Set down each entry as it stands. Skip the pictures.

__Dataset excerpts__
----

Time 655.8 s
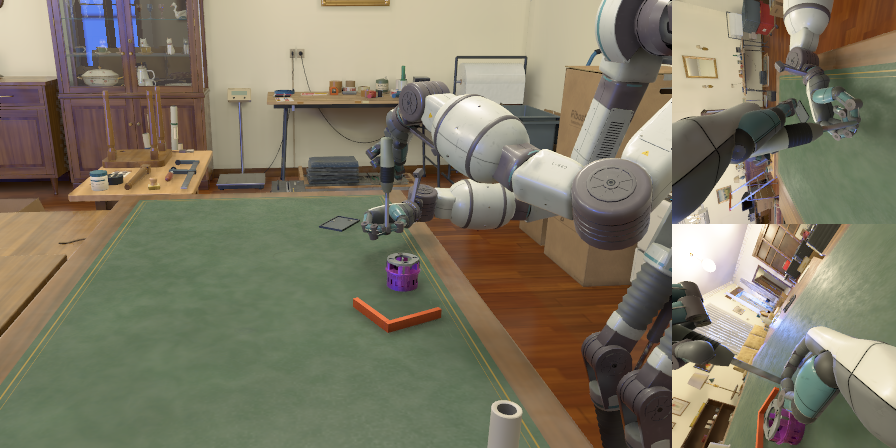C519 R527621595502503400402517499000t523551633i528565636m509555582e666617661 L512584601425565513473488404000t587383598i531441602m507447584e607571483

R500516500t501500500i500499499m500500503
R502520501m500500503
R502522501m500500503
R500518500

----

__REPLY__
Time 655.8 s
C519 R527621595502503400402517499000t523551633i528565636m509555582e666617661 L512584601425565513473488404000t587383598i531441602m507447584e607571483

R500516500t501500500i500499499m500500503
R502520501m500500503
R502522501m500500503
R500518500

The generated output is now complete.